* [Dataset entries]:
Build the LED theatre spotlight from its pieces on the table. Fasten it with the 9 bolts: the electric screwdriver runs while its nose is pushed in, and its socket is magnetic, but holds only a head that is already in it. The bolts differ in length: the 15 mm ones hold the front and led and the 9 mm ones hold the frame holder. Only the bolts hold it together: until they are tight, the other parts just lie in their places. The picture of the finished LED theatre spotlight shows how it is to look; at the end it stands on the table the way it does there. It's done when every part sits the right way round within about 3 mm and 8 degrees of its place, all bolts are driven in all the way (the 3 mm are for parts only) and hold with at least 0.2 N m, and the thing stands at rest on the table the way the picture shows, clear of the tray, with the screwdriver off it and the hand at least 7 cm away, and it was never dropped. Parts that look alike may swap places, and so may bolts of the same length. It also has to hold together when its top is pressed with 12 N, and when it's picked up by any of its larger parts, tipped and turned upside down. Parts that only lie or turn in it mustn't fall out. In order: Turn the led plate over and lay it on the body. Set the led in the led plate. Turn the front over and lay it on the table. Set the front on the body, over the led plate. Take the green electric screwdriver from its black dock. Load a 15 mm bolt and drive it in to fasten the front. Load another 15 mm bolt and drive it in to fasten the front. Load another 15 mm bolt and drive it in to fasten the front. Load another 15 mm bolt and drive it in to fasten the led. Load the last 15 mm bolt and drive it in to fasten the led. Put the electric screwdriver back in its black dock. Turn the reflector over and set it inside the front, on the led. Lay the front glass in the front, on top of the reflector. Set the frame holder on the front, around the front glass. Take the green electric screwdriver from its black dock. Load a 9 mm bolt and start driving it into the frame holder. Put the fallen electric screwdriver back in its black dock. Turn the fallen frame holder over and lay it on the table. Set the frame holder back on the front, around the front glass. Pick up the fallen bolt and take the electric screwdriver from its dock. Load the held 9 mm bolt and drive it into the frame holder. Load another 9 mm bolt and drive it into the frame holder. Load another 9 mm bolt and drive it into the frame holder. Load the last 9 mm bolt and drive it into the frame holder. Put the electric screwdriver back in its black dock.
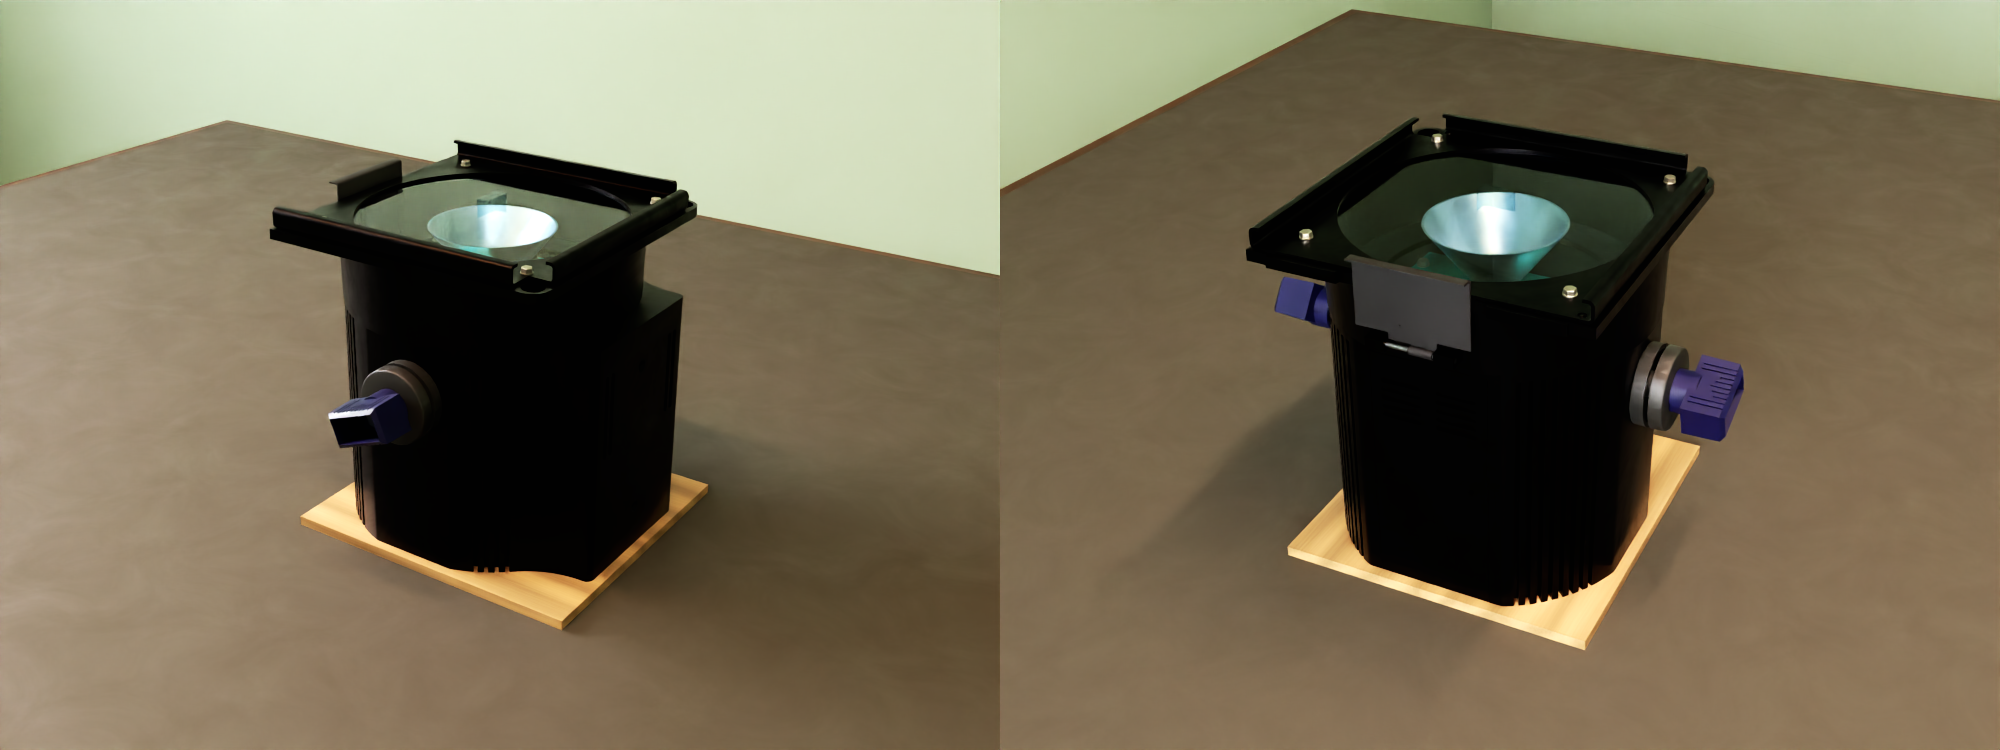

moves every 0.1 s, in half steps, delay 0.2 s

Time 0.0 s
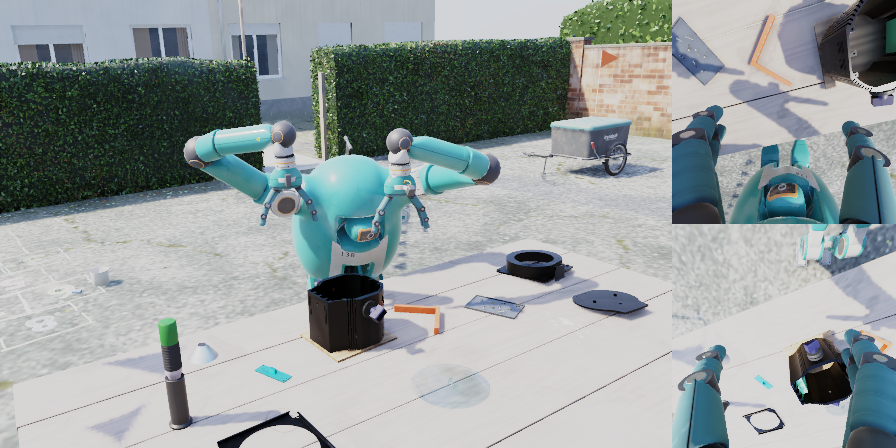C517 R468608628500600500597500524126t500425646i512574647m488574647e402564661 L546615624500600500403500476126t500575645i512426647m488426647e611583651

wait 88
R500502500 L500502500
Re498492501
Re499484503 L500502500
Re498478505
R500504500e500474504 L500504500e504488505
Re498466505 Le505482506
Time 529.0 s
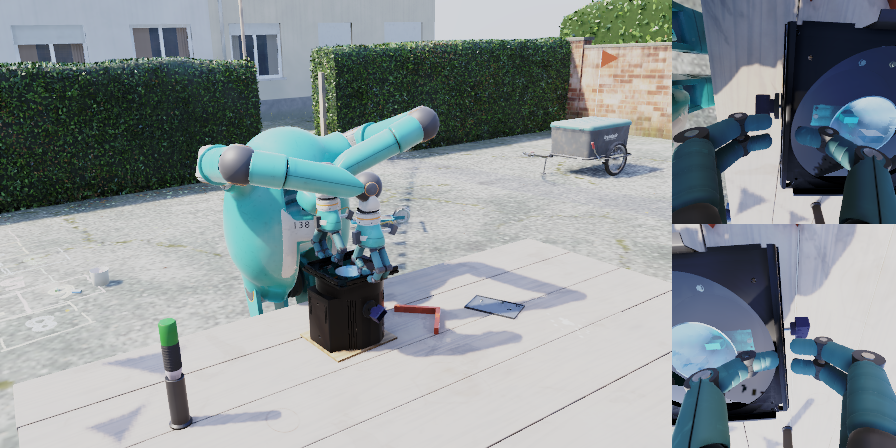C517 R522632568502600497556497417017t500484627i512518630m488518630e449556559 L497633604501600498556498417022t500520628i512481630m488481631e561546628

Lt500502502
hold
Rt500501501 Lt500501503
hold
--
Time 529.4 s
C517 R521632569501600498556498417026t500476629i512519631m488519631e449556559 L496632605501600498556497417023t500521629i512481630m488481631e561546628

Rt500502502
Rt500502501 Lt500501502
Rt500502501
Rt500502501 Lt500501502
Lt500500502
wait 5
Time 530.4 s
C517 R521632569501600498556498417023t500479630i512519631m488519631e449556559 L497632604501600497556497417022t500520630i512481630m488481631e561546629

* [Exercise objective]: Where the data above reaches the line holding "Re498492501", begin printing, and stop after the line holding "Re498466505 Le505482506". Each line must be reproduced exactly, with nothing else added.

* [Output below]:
Re498492501
Re499484503 L500502500
Re498478505
R500504500e500474504 L500504500e504488505
Re498466505 Le505482506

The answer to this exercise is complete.